Как известно, на территории бывшего Советского Союза штатные должности, оборудование и возможности публикации предоставляются только лицам, служащим одной из номенклатурных клик, и нетрудно установить по тексту «записки», что авторы его служат Гайдару и его команде. Осторожно покусывая президента, они пытаются перетянуть его на свою сторону в схватке с «директорами» из ВПК. Но вся эта мышиная возня на Старой площади мало относится к тому, о чем я собираюсь писать. В сущности, объективные условия нашей хозяйственной жизни задают основное направление так называемым «реформам», независимо от того, кто из чиновников при этом лучше устроен. Чиновники хотят переползти из «социализма» в «капитализм», сохранив за собой руководство и все житейские блага. Это у них не выйдет, да и самый капитализм в России не получится. Но это уже другая тема, которой я не буду сейчас заниматься.

***

Пока я ставлю себе более ограниченную цель: выпотрошить чучело фашизма и гражданской войны, выставляемое перед публикой для использования ее симпатий и опасений. В одной из моих старых статей * Парижский «Синтаксис», 1982. я говорил уже о перспективах русского фашизма—в то время, когда его пытались привить нашему народу устроенные для этого подразделения КГБ. Точно так же, и в наши дни в русском фашизме очень мало спонтанной активности и, по существу, у него те же спонсоры, переменившие должности или нет.

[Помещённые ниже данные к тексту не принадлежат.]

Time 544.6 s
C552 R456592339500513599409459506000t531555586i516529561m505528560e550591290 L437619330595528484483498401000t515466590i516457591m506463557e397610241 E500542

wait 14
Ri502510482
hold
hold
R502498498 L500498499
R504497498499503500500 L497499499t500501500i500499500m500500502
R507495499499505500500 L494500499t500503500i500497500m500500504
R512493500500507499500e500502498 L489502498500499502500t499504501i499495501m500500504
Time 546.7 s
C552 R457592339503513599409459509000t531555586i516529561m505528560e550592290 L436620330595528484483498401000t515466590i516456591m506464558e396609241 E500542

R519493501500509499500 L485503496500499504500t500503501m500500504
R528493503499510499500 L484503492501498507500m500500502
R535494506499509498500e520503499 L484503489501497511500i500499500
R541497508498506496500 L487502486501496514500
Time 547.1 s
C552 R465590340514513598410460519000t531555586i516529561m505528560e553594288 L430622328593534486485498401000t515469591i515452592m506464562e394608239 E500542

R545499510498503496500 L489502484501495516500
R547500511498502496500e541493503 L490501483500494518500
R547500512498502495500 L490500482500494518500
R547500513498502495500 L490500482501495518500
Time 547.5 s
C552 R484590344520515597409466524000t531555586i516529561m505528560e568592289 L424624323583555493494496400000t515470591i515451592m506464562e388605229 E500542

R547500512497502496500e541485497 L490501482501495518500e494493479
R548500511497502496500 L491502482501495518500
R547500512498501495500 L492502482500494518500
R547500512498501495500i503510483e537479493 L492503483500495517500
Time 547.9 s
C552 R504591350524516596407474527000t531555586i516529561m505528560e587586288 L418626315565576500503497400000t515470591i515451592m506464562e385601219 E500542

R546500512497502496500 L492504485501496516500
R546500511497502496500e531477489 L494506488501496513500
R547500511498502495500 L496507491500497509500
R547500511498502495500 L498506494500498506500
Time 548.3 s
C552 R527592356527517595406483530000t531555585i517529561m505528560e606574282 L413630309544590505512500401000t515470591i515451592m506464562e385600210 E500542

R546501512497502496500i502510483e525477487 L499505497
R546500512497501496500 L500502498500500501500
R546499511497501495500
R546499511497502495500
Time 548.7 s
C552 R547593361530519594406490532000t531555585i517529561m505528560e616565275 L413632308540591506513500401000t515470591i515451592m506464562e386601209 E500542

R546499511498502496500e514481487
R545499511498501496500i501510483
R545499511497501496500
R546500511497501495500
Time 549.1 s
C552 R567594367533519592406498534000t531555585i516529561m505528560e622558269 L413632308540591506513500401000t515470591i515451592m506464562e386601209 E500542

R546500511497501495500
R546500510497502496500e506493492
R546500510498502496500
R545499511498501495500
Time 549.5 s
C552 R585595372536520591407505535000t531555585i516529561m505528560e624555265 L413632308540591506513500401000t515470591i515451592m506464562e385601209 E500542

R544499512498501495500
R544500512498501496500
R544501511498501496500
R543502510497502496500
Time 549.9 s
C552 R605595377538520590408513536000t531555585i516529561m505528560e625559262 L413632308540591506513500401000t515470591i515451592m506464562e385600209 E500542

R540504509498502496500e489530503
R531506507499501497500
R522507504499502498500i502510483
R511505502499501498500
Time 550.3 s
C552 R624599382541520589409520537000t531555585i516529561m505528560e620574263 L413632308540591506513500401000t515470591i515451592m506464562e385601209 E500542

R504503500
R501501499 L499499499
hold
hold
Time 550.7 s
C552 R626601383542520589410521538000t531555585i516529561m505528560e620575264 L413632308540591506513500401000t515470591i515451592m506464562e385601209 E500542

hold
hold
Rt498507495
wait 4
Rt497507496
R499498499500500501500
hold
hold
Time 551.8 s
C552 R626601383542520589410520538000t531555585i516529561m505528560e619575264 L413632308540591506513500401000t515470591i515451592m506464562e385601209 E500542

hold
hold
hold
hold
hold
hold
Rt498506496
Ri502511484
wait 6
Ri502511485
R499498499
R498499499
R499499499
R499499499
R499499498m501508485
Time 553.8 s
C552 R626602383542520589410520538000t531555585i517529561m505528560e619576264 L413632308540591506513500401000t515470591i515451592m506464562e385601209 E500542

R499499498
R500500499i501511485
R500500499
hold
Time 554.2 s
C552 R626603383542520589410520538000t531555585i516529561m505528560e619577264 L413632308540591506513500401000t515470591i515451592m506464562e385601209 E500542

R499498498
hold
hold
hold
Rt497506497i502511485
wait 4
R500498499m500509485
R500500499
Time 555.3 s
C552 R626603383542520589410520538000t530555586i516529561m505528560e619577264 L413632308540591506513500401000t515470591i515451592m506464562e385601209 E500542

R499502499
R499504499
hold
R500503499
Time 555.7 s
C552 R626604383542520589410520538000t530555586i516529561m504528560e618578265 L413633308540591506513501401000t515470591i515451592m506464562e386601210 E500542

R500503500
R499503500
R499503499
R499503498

Но те, кто теперь пытается обустроить русский фашизм, начисто лишены политического реализма. Они плохо соображают, где прошлое и где будущее, не понимают, что фашизм у нас уже был. Наш отечественный фашизм, изготовленный из большевистского наследства, но настоянный на русском шовинизме, был создан Сталиным, а Брежнев привел его к бесславному концу.

Точнее говоря, классический русский шовинизм—это сталинизм, вполне соответствующий гитлеровскому нацизму. Брежнев возглавлял уже постфашистский режим, гниение мертвого сталинизма. Только старые люди знают у нас фашизм по личному опыту, но обычно не понимают, что они пережили. И почему-то старые люди упорно твердят, что люди были тогда лучше нынешних—честней и храбрей. И они в чем-то правы.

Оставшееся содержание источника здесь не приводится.